A city resident is looking on the bright side of a water leak that’s been going on for years, saying at least birds enjoy taking baths in the potholes it makes.
The water has been bubbling up from a natural spring beneath Thomas Street in Lincoln for at least a decade.
A councillor claims it’s creating dangerous road conditions, and isn’t an isolated case in the area around the Arboretum.
However, Lincolnshire County Council say it’s impossible to stop springs from appearing, and the road has recently undergone repairs for the damage.
Nicola, who has lived on the street for two years, said: “It’s been going on for as long as I’ve lived here. It’s pretty bad – there’s a constant stream of water down the road, and we’re in the middle of a drought.
“The council say it’s the water company’s job, the water company says it’s the council’s job.
“Workmen have been out at least three times to try and fix it, but obviously they’ve not had any luck. At least the birds like to take a bath in the potholes, which is one upside!”
Anglian Water said the water comes from a natural spring beneath Monks Road. They have surveyed the area many times and found no indication of a water leak.

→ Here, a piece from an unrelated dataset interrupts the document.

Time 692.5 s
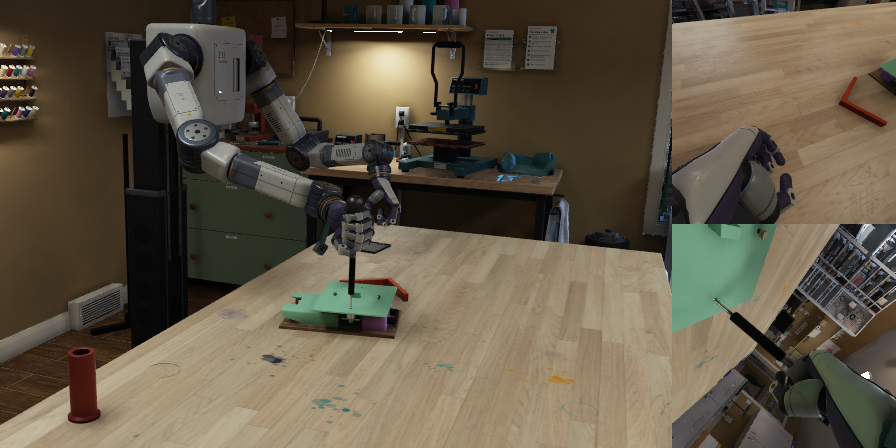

Liberal Democrat Abbey ward Councillor Martin Christopher said: “It’s been an ongoing problem for at least ten years.
“It’s causing damage to cars, looking unsightly, and creating a risk in winter when it freezes and turns into sheet ice.
“It’s not an isolated case – there are springs all along the hillside where the limestone ridge is putting pressure on underground water. Bernard Street has similar problems.

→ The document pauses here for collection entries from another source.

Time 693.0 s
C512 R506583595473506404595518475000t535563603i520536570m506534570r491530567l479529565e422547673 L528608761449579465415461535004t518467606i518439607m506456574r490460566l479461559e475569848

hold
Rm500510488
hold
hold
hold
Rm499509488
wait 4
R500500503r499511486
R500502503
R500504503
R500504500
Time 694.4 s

“We need to come up with a better method of dealing with them than putting patch on top of patch, which are constantly leaking.”
Lincolnshire County Council say their hands are tied when it comes to stopping springs, and they can only react to them.
A council spokesperson said: “We believe that this is a natural spring. Unfortunately, there’s not a great deal we can do other than catch it in the next gully down the road.
“As it’s a built-up kerbed area, there is no other way to redirect it. The road underwent repairs earlier in the year with some more carried out earlier this month.
“With springs, we can’t stop them, only divert the flow. As they naturally move where they emerge, it may be something we have to keep reacting to as we can’t really prevent it from coming up in the first place. If it settles in one place, we may put an extra gully in to catch it earlier, but this won’t stop the damage where it emerges.”